My Scary Girl ("Sweet, Bloodthirsty Lover") is a 2006 South Korean black/romantic comedy film written and directed by Son Jae-gon.

With a relatively low budget and lead actors who were not particularly famous at the time, My Scary Girl became a sleeper hit and the tenth top-selling domestic film of the year with 2,286,745 tickets sold.

== Plot ==
29-year-old Hwang Dae-woo (Park Yong-woo) is a successful university lecturer of English, yet due to his awkward and shy nature around women, has yet to engage in any romantic relationship. When art major student Lee Mi-na (Choi Kang-hee) suddenly moves into his apartment complex, Dae-woo asks her out, and finds himself in an almost-too-good-to-be-true relationship. Yet, Mi-na seems to be hiding something sinister, and Dae-woo encounters a rather interesting twist to his fairy-tale-like first love.

== Cast ==
- Park Yong-woo as Hwang Dae-woo
- Choi Kang-hee as Lee Mi-na
- Jo Eun-ji as Baek Jang-mi
- Jung Kyung-ho as Kye-dong
- Jo Young-gyu as Sung-shik
- Lee Hee-do as Attorney Min
- Sunwoo Sun as Jung-hwa
- Jeon Se-hong as female employee's friend
- Kwak Min-seok as psychiatrist
- Kim Ki-cheon as truck driver
- Jo Seok-hyeon as neighborhood scamp
- Oh Yoo-jin as secretary

== Awards and nominations ==
2006 Busan Film Critics Awards
- Best Screenplay: Son Jae-gon

2006 Blue Dragon Film Awards
- Nomination - Best Actress: Choi Kang-hee
- Nomination - Best Screenplay: Son Jae-gon
- Nomination - Best New Director: Son Jae-gon

2006 Korean Film Awards
- Best Screenplay: Son Jae-gon

2006 Director's Cut Awards
- Best New Director: Son Jae-gon

2007 Asian Film Awards
- Nomination - Best Screenwriter: Son Jae-gon

2007 Baeksang Arts Awards
- Nomination - Best Screenplay: Son Jae-gon
- Nomination - Best New Director: Son Jae-gon

==Musical theatre adaptation==
A musical based on My Scary Girl was selected for the second Daegu International Music Festival. Its book and lyrics were written by Kang Kyoung-ae, and music composed by Will Aronson. The show received funding for further development and was performed publicly at the Daegu Bongsan Culture Center from July 5 to 6, 2008. A full production ran in Seoul in 2009, starring Shin Sung-rok. The show was designated Best Original Musical in the small theater category at the 2009 Korea Musical Awards.

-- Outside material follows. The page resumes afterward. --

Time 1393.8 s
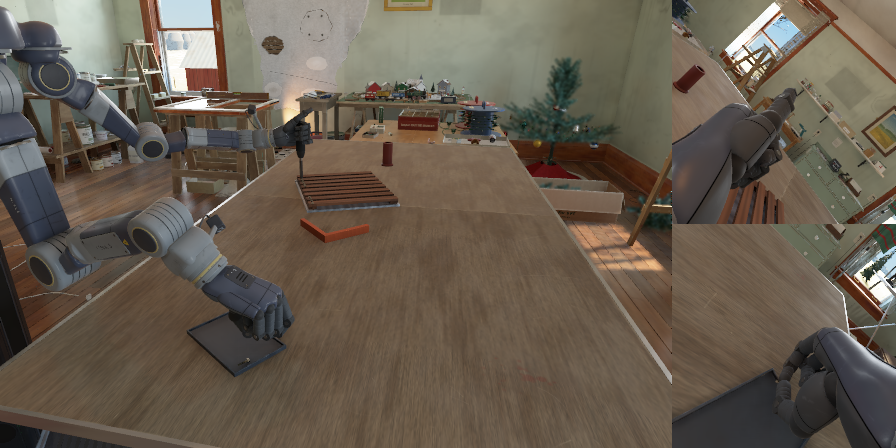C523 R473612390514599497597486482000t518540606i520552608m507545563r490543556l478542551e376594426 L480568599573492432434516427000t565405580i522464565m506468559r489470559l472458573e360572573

An American version of the musical was selected by the Barrington Stage Company for the 2008 Musical Theater Lab. This workshop production was performed from July 10 to 26, 2008. This version had a book written by Kang Kyoung-ae and Mark St. Germain, music composed by Will Aronson, lyrics written by Kang Kyoung-ae, and additional lyrics contributed by William Finn.

As part of an international exchange program with the Daegu International Musical Festival, the New York Musical Theatre Festival presented the Korean version of My Scary Girl on October 1 to 4, 2009 at the Acorn Theater in New York City. My Scary Girl was selected as the Outstanding New Musical in the festival. In addition, Bang Jin-ui won an award for Outstanding Individual Performance, and Honorable Mention citations were earned by Will Aronson for Excellence in Writing: Music, Kang Kyoung-ae for Excellence in Writing: Book, Byun Jung-joo for Excellence in Direction, and the cast for Outstanding Ensemble Performance.